I was trying to do some web scraping when I found out the next problem:
These are the nested dictionaries outputs from the links I searched for:
d1 = {'Gaia Project': {'Jugadores': '1 a 4', 'Duración': '60 – 150 minutos', 'Edad': '12 ', 'Dureza': '4.37', 'Precio': '59,46€', 'Género': 'Eurogame – Mayorías', 'Editorial': 'Maldito Games', 'Diseñador/a': 'Jens Drögemüller', 'Total': '8.5', 'Aspecto / Componentes': '8', 'Diversión': '8', 'Variabilidad': '9.5', 'Originalidad': '9', 'Mecánicas': '8.5', 'Nota de lectores10 Votos': '8.5'}}
d2 = {'Churchill': {'Jugadores': '1 a 3', 'Duración': '60 – 300 minutos', 'Edad': '14 ', 'Dureza': '3.28', 'Precio': '71,96€', 'Género': 'Eurogame – Construcción de Rutas, Económico.', 'Editorial': 'GMT Games\xa0/\xa0Devir', 'Diseñador/a': 'Mark Herman', 'Total': '8.9', 'Aspecto / Componentes': '8.1', 'Interacción': '9.7', 'Variabilidad': '8', 'Originalidad': '8.7', 'Mecánicas': '9.2'}}
As you can see in d1, the last category mentions:
'Nota de lectores10 Votos': '8.5'
I would like to split into both two keys and values, so the dict would be like this (see the end):
{'Gaia Project': {'Jugadores': '1 a 4', 'Duración': '60 – 150 minutos', 'Edad': '12 ', Dureza': '4.37', 'Precio': '59,46€', 'Género': 'Eurogame – Mayorías', 'Editorial': 'Maldito Games', 'Diseñador/a': 'Jens Drögemüller', 'Total': '8.5', 'Aspecto / Componentes': '8', 'Diversión': '8', 'Variabilidad': '9.5', 'Originalidad': '9', 'Mecánicas': '8.5', 'Nota de lectores': '8.5', 'N. Votes: 10 Votos'}}
This is what I tried:
pattern_votes= r' de lectores\d.*'
if key.startswith('Nota'):
lectores = category.split(pattern_votes)
category.append(lectores[0],"N. Votes")
value.append(lectores[1])
Where category would be 'N. Votes' and value '10 Votos'.
I also tried a if(filter(pattern_votes,d1))

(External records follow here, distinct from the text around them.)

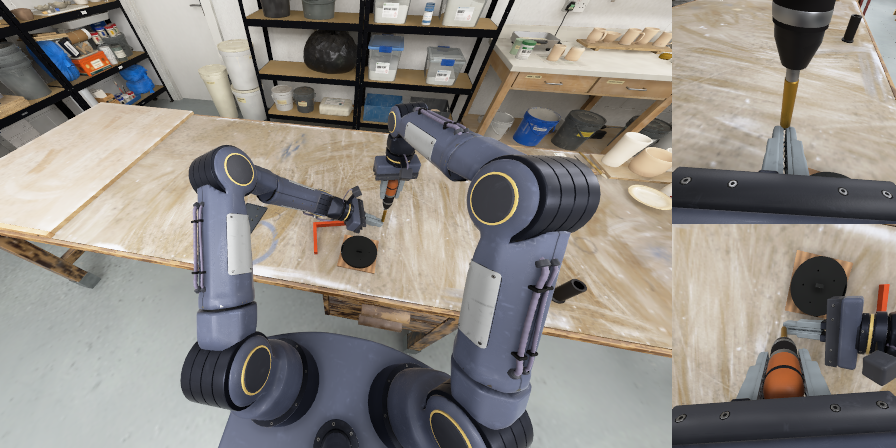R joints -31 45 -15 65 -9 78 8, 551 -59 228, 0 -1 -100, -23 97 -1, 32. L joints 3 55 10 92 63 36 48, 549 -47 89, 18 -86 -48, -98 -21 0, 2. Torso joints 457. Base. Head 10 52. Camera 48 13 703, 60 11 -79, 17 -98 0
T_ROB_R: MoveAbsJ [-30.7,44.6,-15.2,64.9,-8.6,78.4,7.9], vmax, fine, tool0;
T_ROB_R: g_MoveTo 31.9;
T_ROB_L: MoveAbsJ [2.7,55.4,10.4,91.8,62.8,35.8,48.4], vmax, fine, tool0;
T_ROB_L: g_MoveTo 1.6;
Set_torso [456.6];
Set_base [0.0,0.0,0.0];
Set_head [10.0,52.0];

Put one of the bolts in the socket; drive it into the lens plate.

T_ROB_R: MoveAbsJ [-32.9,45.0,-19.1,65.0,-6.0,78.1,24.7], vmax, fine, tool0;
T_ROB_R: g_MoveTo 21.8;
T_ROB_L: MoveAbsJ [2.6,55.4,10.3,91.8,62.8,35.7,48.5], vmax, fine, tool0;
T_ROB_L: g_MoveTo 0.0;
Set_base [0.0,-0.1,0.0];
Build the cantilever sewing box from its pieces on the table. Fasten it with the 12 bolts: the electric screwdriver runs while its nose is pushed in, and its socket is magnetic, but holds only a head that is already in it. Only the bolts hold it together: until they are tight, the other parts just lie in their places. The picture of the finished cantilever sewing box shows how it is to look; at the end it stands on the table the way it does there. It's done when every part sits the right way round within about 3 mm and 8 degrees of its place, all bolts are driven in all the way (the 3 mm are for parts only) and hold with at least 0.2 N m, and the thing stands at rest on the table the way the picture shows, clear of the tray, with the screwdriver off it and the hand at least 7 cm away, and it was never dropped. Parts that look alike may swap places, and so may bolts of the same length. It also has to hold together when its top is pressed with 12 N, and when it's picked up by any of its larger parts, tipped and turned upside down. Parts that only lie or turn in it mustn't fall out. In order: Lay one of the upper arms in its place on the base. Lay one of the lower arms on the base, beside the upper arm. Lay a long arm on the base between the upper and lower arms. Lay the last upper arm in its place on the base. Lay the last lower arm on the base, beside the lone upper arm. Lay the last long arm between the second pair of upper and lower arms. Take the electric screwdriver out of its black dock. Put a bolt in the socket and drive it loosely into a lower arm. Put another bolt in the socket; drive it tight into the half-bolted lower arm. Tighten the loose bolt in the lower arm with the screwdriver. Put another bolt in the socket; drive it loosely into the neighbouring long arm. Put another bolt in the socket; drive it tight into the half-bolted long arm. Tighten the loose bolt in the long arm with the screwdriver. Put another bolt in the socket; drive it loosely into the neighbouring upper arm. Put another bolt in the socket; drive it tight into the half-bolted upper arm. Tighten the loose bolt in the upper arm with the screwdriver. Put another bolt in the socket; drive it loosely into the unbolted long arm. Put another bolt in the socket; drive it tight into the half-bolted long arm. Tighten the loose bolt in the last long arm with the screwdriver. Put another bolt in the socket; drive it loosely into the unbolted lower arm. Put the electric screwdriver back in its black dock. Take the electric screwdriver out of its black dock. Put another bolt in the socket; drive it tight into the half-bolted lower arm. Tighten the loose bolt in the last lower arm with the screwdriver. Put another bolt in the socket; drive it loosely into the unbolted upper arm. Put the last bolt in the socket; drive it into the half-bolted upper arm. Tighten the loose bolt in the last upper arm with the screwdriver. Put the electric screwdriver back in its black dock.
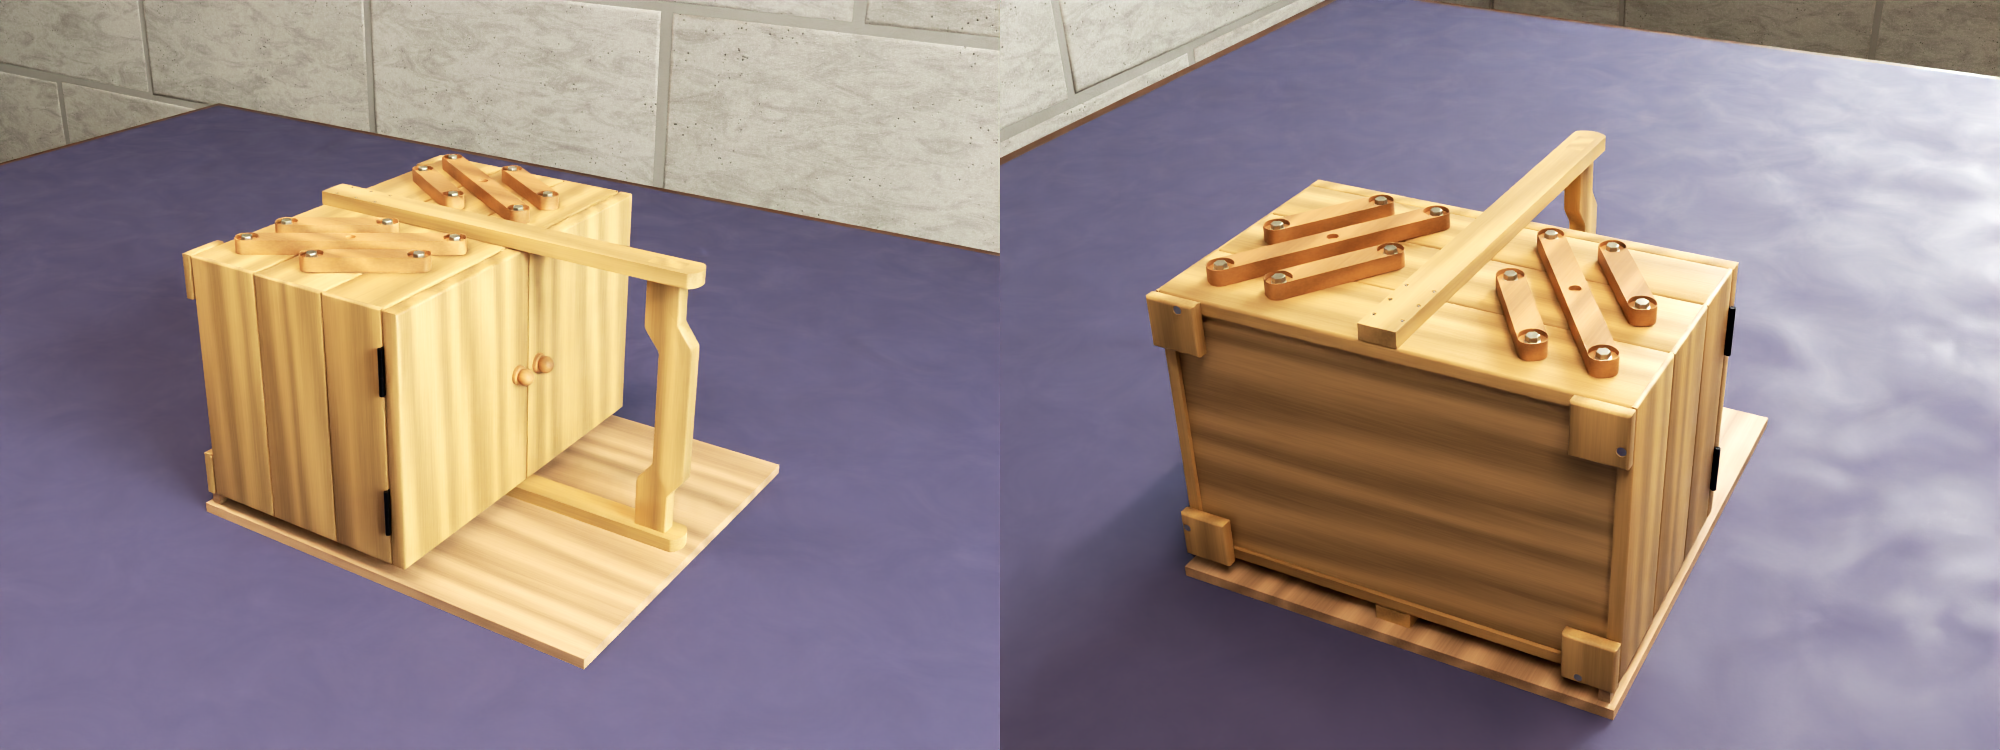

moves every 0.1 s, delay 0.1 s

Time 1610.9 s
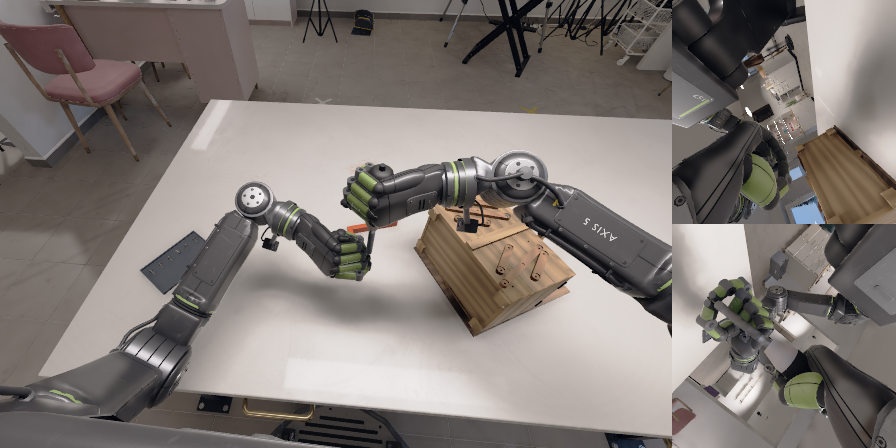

but nothing happened aparently.
These are the lists from category and value respectively:
category = ['Jugadores', 'Duración', 'Edad', 'Dureza', 'Precio', 'Género', 'Editorial', 'Diseñador/a', 'Total', 'Aspecto / Componentes', 'Diversión', 'Variabilidad', 'Originalidad', 'Mecánicas', 'Nota de lectores10 Votos']
value = ['1 a 4', '60 – 150 minutos', '12 ', '4.37', '59,46€', 'Eurogame – Mayorías', 'Maldito Games', 'Jens Drögemüller', '8.5', '8', '8', '9.5', '9', '8.5', '8.5']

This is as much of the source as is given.